UniMath has two (or sometimes even more) definitions of each of these special types of limits, one defined generically as a limit and one which is direct, and prove their equivalence. They're not afraid to write a lot of stuff! On the other hand they don't use type classes at all, so they don't have the question of which of these relationships to make into instances.

#### Reid Barton (Sep 06 2019 at 17:14):

Trying to define an instance `has_binary_products Top`

by hand, I'm quickly led to the conclusion that one ought to define a specialized `is_binary_product`

(like UniMath does) and then prove its equivalence to the general limit concept.
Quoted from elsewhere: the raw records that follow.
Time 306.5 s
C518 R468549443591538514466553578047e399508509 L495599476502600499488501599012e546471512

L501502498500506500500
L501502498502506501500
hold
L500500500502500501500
#### Reid Barton (Sep 06 2019 at 18:48):

Actually it's surprisingly awkward even to prove that anything has binary products

#### Reid Barton (Sep 06 2019 at 18:49):

That is, other than by some general limit construction. If you really want to make use of the fact that you're defining a binary product.

#### Scott Morrison (Sep 06 2019 at 23:37):

So I guess two questions are:

#### Scott Morrison (Sep 06 2019 at 23:38):

1) How often can you construct binary products but not general limits? What are some good examples?

#### Scott Morrison (Sep 06 2019 at 23:38):

2) How often to you want to know that your "categorical" binary product is actually the "native" binary product, rather than just something satisfying the categorical binary product API?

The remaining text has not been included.